The lobby of American Airlines headquarters (4333 Amon Carter Blvd., Fort Worth) is packed with Ettore Sottsass’ blocky Eastside lounge chairs for Knoll, all sitting under a huge map of the world.

Willow Bend’s The Mercury restaurant (6121 W. Park Blvd., Plano) has real Eames chairs around real Saarinen tables, plus Warren Platner wire chairs and tables in the lobby and lounge.

Architect Frank Welch loves this Eames Time-Life chair. He’s asked Rob to find one for his own home.

At the NorthPark Neiman Marcus (400 NorthPark Center) you’ll find Platner chairs in the Steuben showroom upstairs, Eames’ famous lounge chairs and lipstick-red leather Le Corbusier cube chairs in the men’s department, as well as other fabulous finds tucked here and there throughout the store.

The living room of the Rachofsky House (8605 Preston Rd.) boasts Mies van der Rohe’s very rare Tugendhat chairs—Knoll discontinued them years ago—as well as his Barcelona chairs and a Mies daybed.

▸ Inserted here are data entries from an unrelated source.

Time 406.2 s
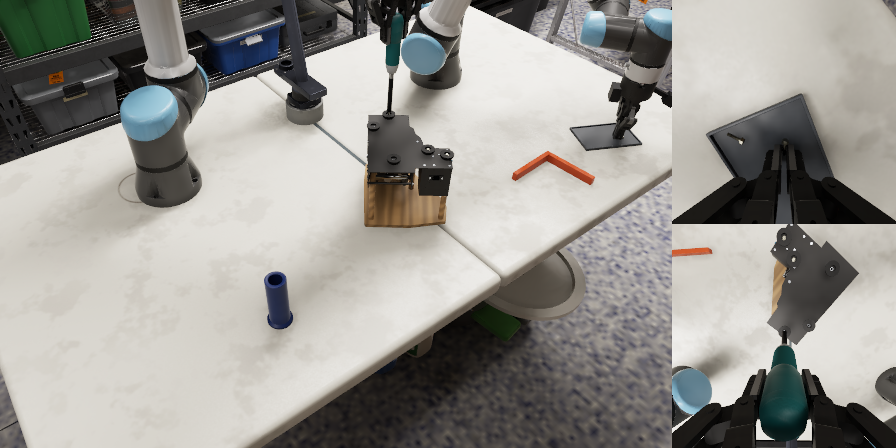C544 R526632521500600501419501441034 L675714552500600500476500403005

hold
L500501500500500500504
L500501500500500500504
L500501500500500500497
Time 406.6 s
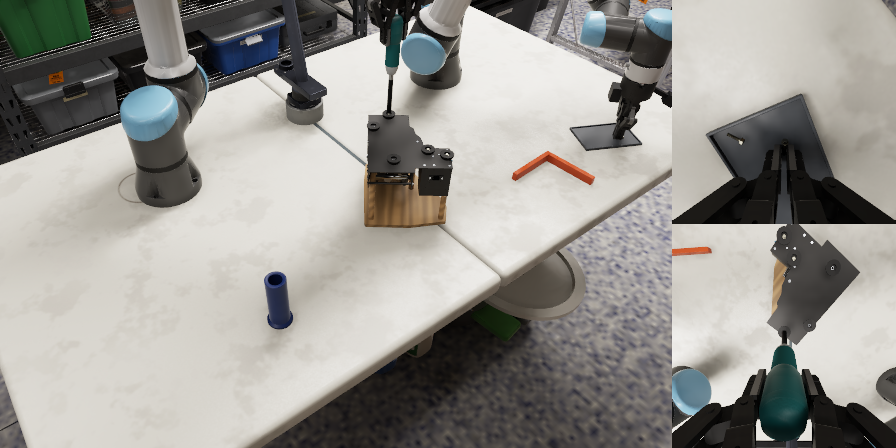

The dining room table is surrounded by Mies’ tubular, cantilevered Brno chairs, too. Perfect.

This is the view from Rob’s bed. He pulls chairs from this stash in his bedroom to rotate the “display” throughout his apartment.

Shop Around

WHERE DOES ROB SHOP FOR HIS FABULOUS CHAIRS? READ ON.


Collage 20th Century Classics
1300 N. Industrial Blvd. 214-828-9888.
Very high taste level; they love the ‘great Danes’—Wegner, Kjaerholm, Finn Juhl, etc.”

Century Modern
2928 Main St. 214-651-9200.
“Ever-changing inventory of midcentury mod; fun staff.”

Thirty/60
2924 Main St., Ste. 101. 214-742-3060.
“The place for old and new Eames; owner Don Miller is very knowledgeable.”

Used office-furniture stores
“You can really score; they don’t always know what they have!”

The Salvation Army Thrift Store
5554 Harry Hines Blvd. 214-630-5611.
“I’ve done surprisingly well here.”

The Consignment Solution
1904 Skillman Ave. 214-827-8022.
“One of the very few consignment shops that takes midcentury chairs.”

Sottsass’ Eastside was another eBay acquisition.

Sit and Read

ROB BRINKLEY RECOMMENDS THE FOLLOWING TITLES FOR THE NEWLY CHAIR-OBSESSED.


1000 Chairs
by Charlotte and Peter Fiell

The bible! And it’s as thick as one. Sharp, colorful, concise, with dates of origin, designer bios, everything.

Knoll Design
by Eric Larrabee and Massimo Vignelli

Hard to find, but the definitive word on all of the great chairs from Knoll.

Modern Furniture
by John Pile

Out of print, but a must. Highly detailed, it even deconstructs the types of screws used in modern chairs!

Danish Chairs
by Noritsugu Oda

The best for all of the Danish classics. Even the book’s design is artful—elegant and clean, like the chairs themselves.

The Modern Chair
by Clement Meadmore

Basic info, the stories behind each chair, plus measured drawings (build your own Barcelona!).